Dive Brief:
- More than 106,000 clean energy jobs were eliminated in the month of March due to the novel coronavirus outbreak, according to an analysis of unemployment data by BW Research Partnership and E2. The layoffs reflect a 3% drop in overall industry employment.
Clean energy sector | No. of jobs lost |
---|---|
Energy efficiency | 69,800 |
Renewable energy | 16,500 |
Clean vehicles | 12,300 |
Grid & clean storage | 4,300 |
Clean fuels | 3,400 |
- The layoffs come as hundreds of clean energy-related manufacturing plants — for production of electric vehicles (EVs), building materials, solar/wind power infrastructure and more — have closed to prevent the spread of the virus. The states to see the largest drops in clean energy employment are Hawaii (6.4%), Pennsylvania (6.2%) and North Carolina (5.9%), while California lost the most clean energy jobs overall (19,949).
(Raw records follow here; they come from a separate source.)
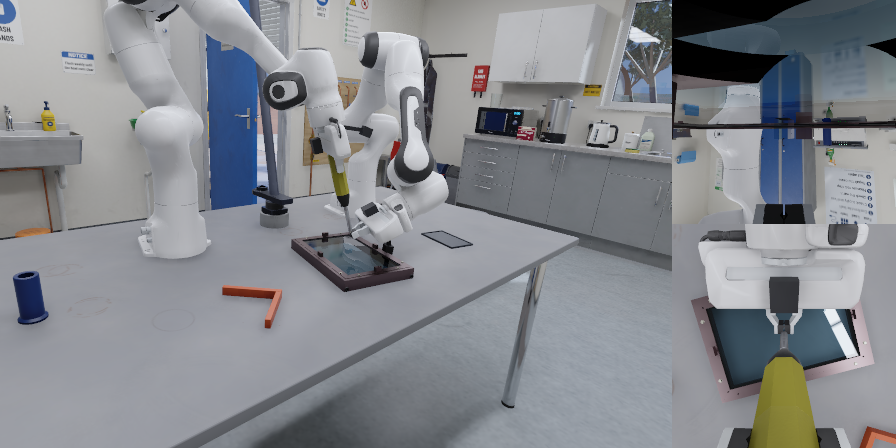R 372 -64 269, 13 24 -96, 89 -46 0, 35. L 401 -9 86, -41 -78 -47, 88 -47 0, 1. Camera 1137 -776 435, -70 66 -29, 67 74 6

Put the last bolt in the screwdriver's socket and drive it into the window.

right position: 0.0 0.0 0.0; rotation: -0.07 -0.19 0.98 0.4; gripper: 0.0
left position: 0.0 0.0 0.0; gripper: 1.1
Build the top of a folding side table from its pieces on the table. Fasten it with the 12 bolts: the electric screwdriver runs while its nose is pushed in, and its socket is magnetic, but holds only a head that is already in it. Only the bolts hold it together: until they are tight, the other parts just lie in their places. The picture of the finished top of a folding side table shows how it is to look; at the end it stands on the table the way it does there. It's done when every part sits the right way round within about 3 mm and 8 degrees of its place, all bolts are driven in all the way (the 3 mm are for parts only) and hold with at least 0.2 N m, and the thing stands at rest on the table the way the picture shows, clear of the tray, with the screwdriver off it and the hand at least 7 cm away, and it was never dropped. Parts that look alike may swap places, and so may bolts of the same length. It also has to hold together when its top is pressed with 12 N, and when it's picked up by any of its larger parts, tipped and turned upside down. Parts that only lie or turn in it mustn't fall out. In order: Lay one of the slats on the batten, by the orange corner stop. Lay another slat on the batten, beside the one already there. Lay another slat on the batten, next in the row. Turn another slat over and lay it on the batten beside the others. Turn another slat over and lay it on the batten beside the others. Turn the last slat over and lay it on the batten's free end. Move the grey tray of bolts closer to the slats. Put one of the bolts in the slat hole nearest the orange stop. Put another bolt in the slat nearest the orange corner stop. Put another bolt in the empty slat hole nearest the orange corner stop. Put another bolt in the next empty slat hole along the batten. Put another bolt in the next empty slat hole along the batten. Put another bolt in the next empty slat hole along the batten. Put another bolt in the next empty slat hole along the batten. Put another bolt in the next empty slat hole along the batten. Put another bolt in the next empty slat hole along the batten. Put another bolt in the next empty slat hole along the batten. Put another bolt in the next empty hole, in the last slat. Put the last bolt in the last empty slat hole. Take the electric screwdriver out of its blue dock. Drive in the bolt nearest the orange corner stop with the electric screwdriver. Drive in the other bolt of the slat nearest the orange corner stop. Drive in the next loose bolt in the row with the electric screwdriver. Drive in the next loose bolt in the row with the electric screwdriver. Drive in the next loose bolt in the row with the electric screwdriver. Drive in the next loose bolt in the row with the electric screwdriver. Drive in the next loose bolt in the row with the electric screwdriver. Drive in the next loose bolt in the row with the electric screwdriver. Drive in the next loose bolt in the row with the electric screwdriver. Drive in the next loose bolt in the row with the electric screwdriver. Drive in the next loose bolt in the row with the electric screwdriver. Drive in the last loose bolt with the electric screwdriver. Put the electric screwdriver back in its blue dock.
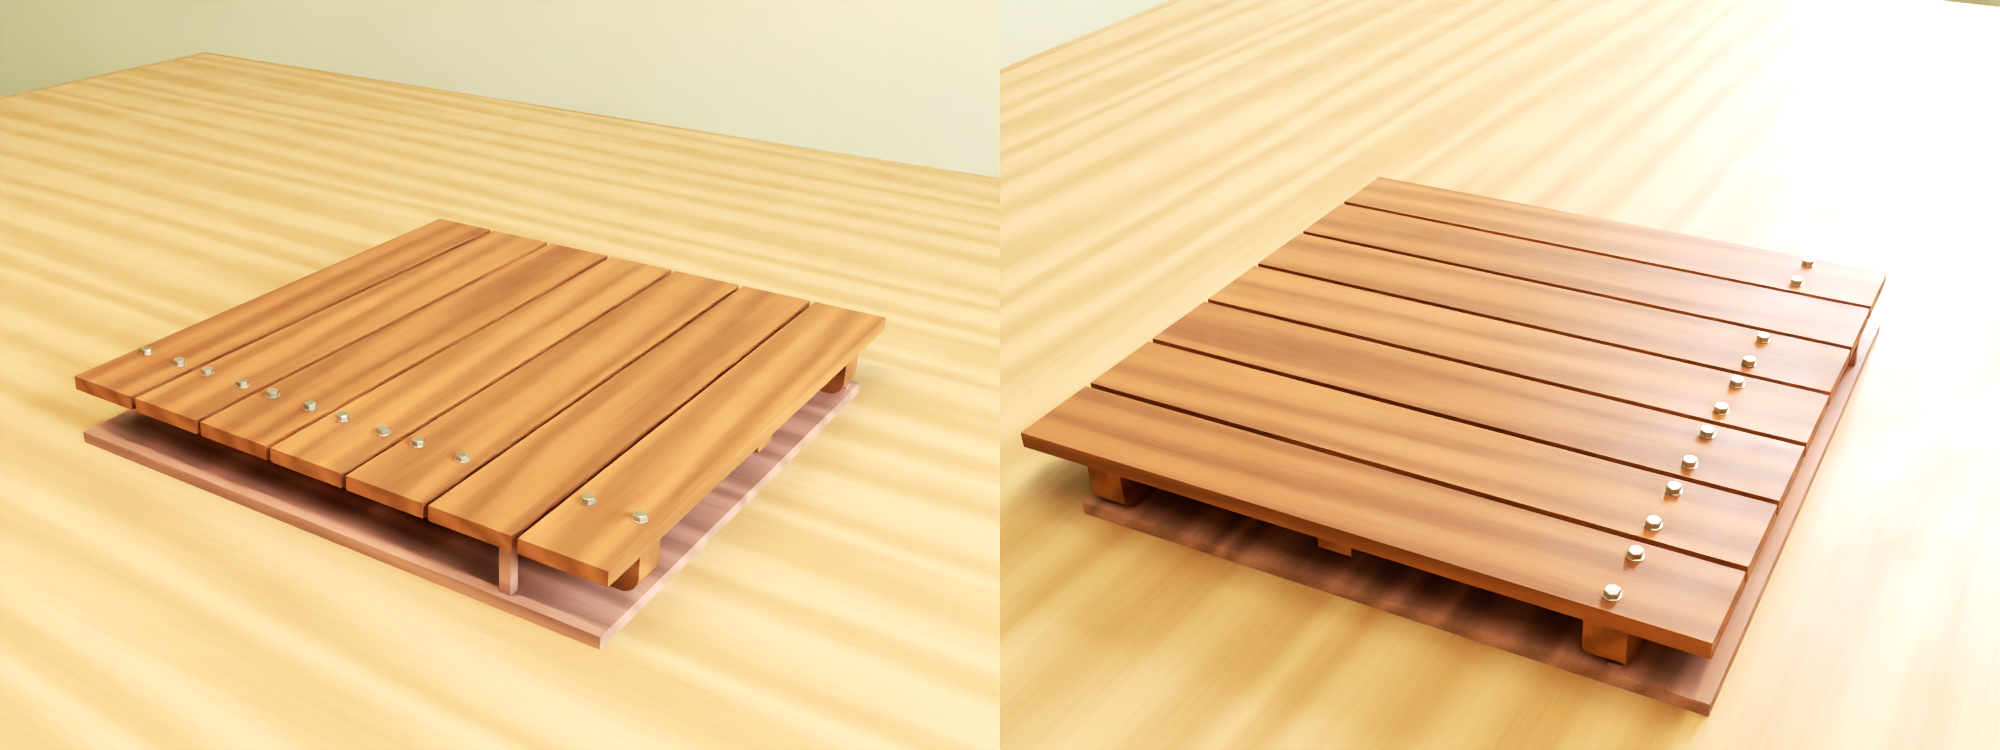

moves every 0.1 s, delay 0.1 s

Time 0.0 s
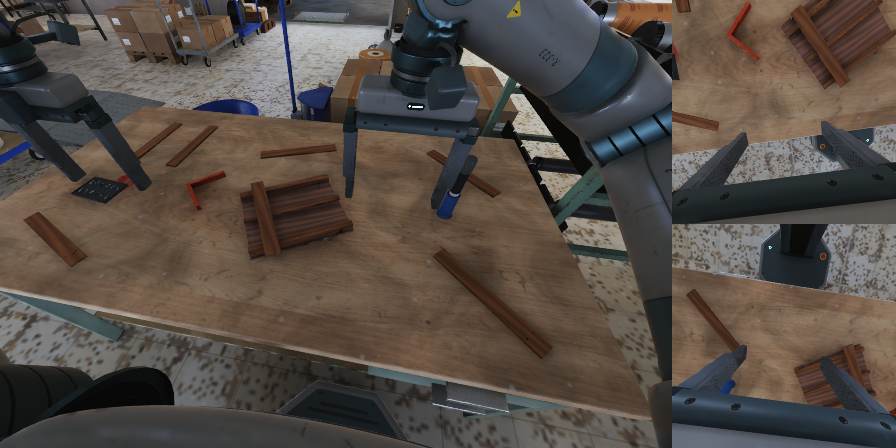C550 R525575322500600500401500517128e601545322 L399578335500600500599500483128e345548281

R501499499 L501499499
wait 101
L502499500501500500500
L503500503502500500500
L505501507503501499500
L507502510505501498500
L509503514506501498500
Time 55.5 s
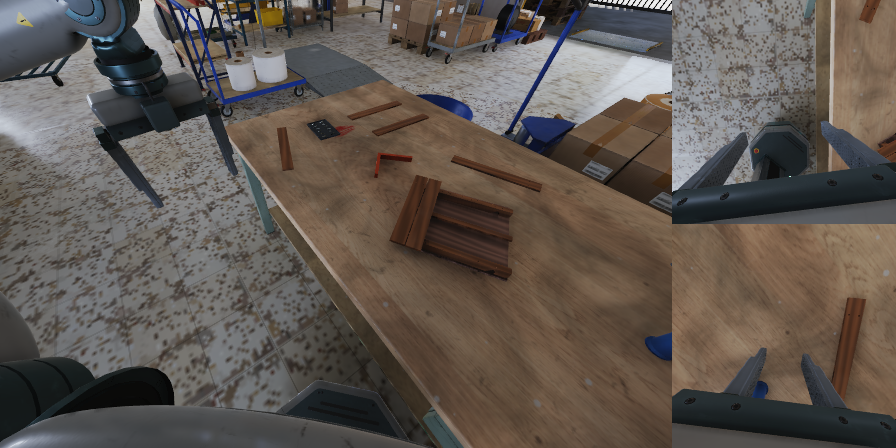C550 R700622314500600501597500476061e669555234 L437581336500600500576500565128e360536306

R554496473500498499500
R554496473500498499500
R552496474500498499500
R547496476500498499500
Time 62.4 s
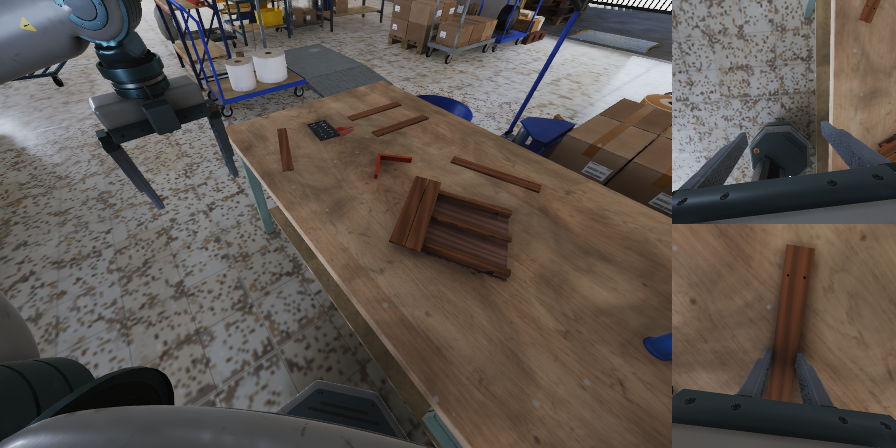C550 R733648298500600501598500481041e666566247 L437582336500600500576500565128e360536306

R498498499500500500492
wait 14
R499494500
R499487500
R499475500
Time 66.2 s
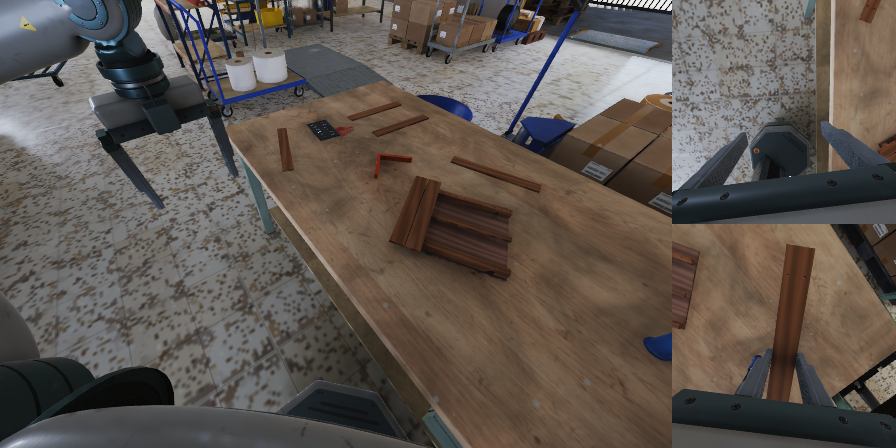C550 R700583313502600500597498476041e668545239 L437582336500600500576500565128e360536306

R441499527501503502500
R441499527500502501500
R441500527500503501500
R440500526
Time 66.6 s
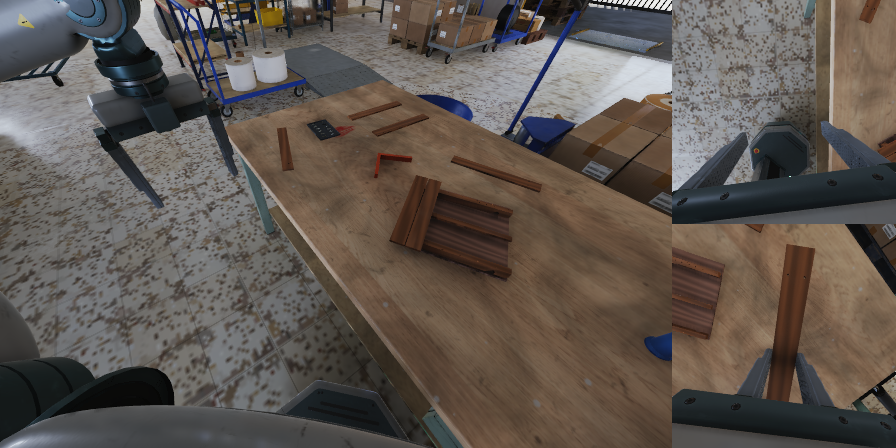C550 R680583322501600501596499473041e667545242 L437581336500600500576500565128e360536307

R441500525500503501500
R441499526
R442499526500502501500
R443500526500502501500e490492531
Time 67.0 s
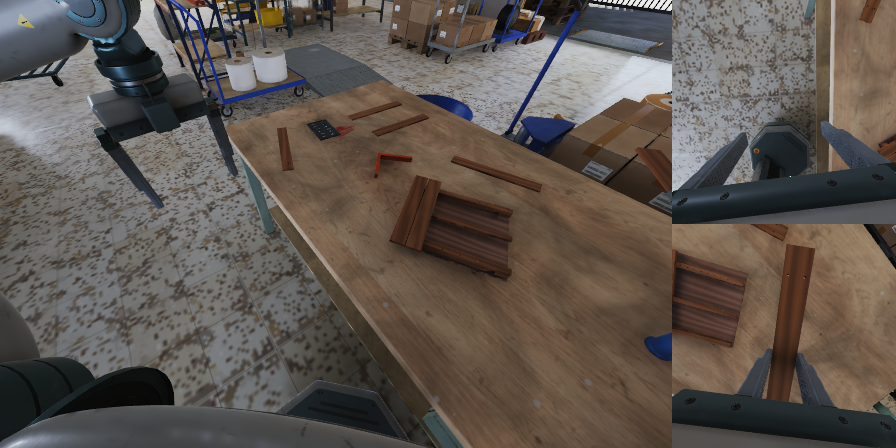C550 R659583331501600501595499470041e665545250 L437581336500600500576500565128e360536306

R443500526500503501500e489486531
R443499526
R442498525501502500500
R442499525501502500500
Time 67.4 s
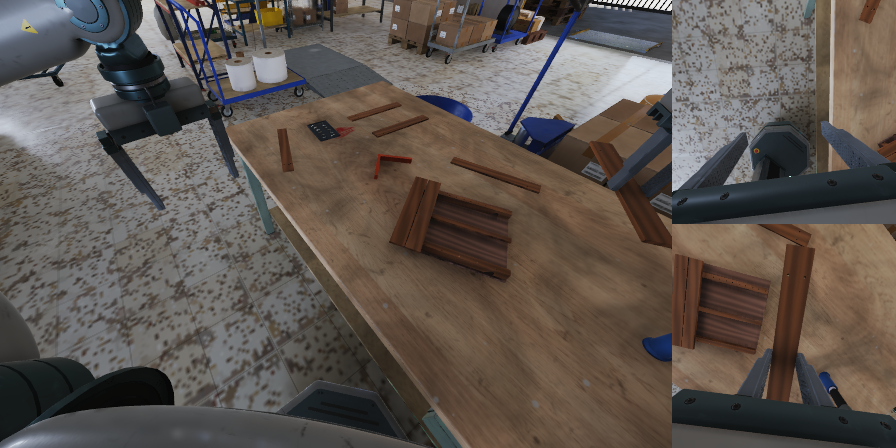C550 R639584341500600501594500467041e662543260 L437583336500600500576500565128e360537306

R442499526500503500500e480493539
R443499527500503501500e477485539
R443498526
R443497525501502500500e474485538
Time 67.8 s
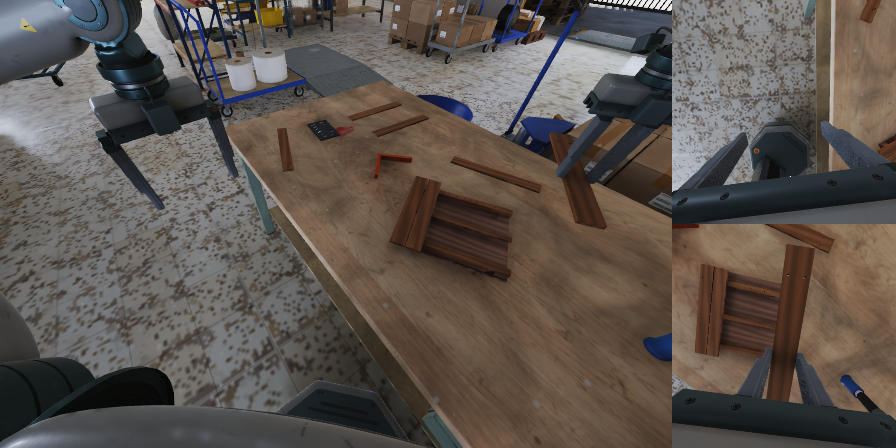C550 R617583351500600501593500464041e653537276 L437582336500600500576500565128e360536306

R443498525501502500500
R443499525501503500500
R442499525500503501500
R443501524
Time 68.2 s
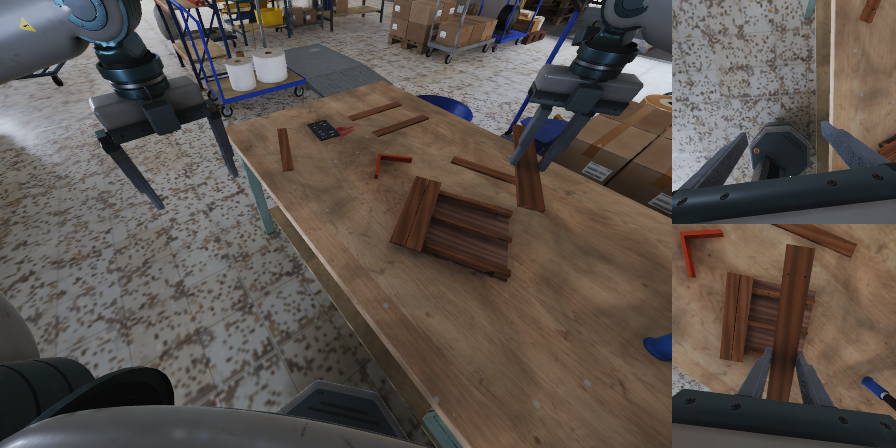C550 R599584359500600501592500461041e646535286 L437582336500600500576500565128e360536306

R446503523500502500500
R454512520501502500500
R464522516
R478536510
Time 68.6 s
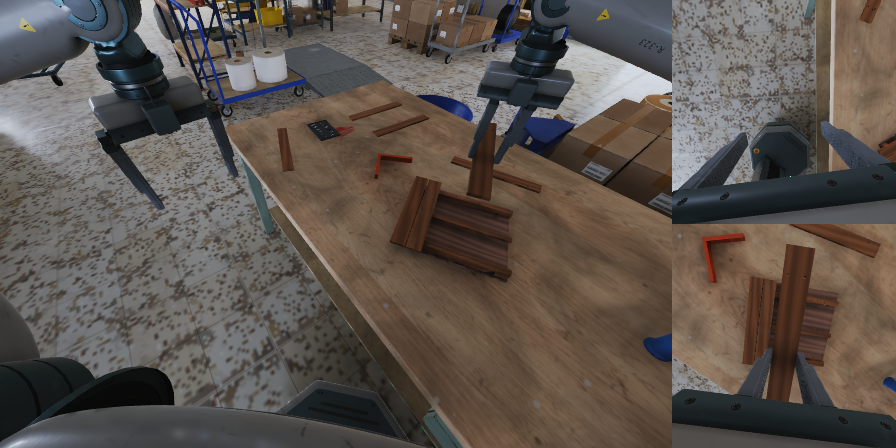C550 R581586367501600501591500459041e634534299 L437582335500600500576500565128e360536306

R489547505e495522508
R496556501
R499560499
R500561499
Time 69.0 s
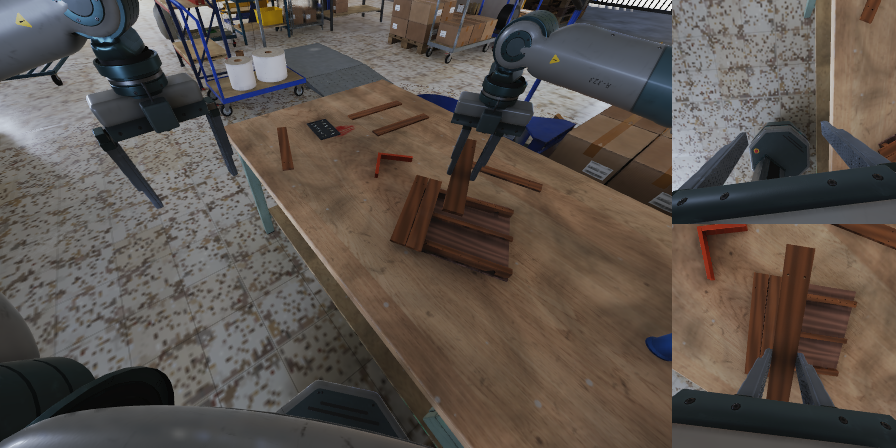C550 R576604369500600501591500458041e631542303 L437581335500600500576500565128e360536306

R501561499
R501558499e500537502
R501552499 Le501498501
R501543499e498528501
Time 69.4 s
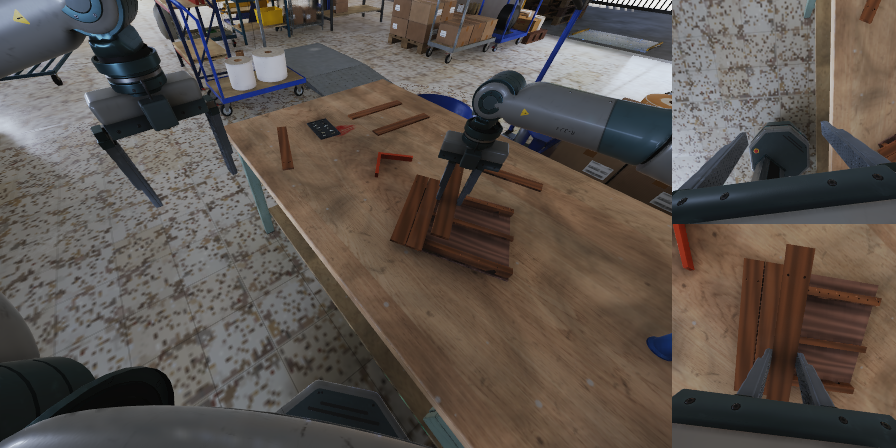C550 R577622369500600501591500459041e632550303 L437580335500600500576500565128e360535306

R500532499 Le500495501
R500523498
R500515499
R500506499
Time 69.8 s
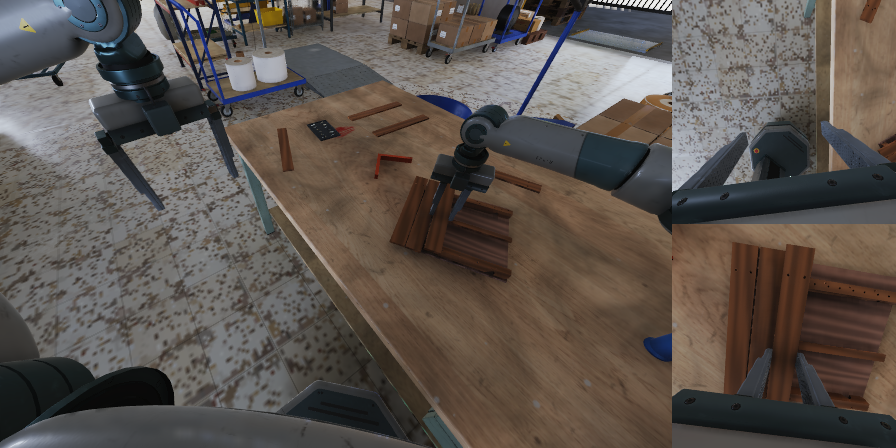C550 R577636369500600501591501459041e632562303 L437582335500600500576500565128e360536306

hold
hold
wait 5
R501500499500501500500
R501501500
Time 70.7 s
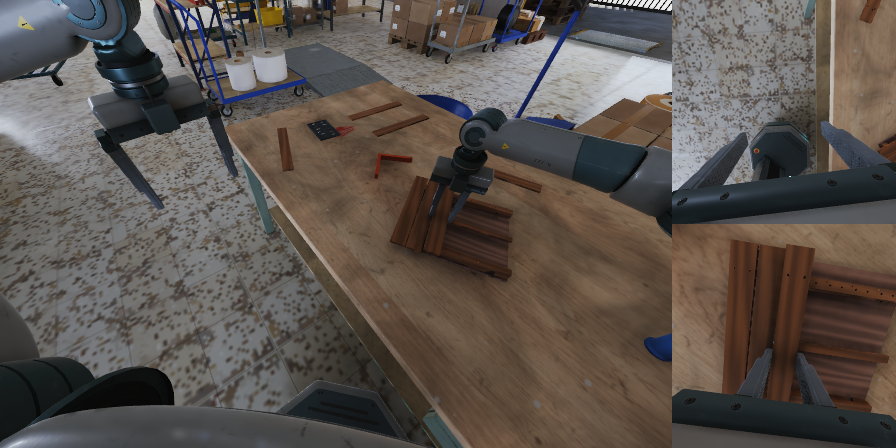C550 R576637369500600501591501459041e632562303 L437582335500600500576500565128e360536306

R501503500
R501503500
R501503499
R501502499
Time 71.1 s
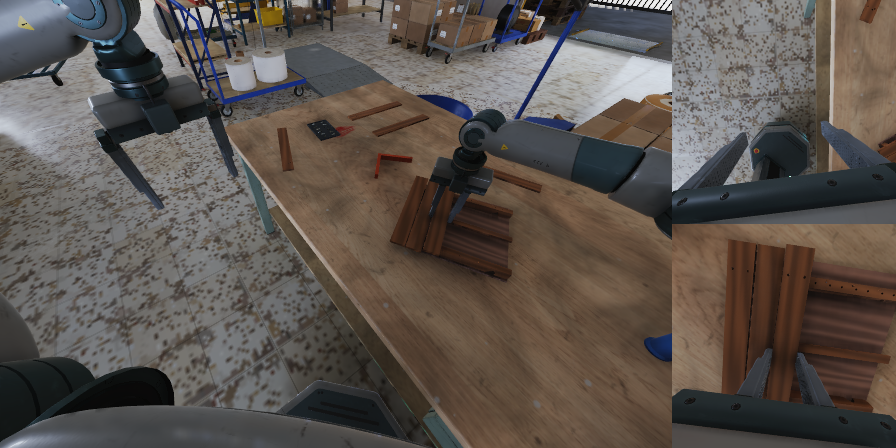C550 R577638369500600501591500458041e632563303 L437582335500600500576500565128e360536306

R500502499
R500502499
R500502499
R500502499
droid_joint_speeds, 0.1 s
- Researchers project the industry may lose up to 500,000 jobs, or 15% of its workforce, during the remainder of the pandemic if actions aren’t taken to support clean energy.
Dive Insight:
A spike in layoffs is certainly not unique to the clean energy industry. More than 10.6 million U.S. residents filed for unemployment in March due to the coronavirus pandemic and related economic crisis, marking a record number of inquiries. The Federal Reserve Bank of St. Louis estimates the number of people seeking unemployment could reach over 52 million in the second quarter of 2020.
“[T]he data pretty clearly indicate that this is just the beginning,” Phil Jordan, vice president and principal at BW Research Partnership, said in a statement.
These layoffs impact not only the well-being of employees and their families, but also the growth that the clean energy industry had seen over the last few years. In early 2020, before the coronavirus spread to the U.S., clean energy employment increased for the fifth straight year to employ more than 3.3 million workers nationwide (accounting for 40% of the entire U.S. energy workforce), according to E2.
Such growth is now threatened by stay-at-home orders, revenue losses and a general sense of uncertainty about the future of the U.S. economy. To curb this threat to clean energy, industry leaders are calling on Congress to extend deadlines on relevant projects that qualify for tax incentives; provide temporary refundability for renewable tax credits; and financially support cleantech sectors in upcoming stimulus bills.
In a recent interview, Los Angeles Cleantech Incubator (LACI) CEO Matt Petersen told Smart Cities Dive that continued federal investments in cleantech and related clean energy jobs will be crucial to protect populations from future catastrophes, including a potential recurrence of a coronavirus outbreak.
“It’s just unfortunate that there’s a political divide that sees things in black and white in regard to this, but we know that the science around the pandemic we’re facing, it was proven right,” he said. “We know the climate science is right. So how do we align our priorities to move in this direction so that we don’t end up with an ongoing set of continued disasters? It’s critical for public health, economic growth and much more.”
The recently passed Coronavirus Aid, Relief, and Economic Security (CARES) Act, which outlined $2 trillion in stimulus relief to aid the U.S. economy, did not include any funding for the cleantech or clean energy sectors.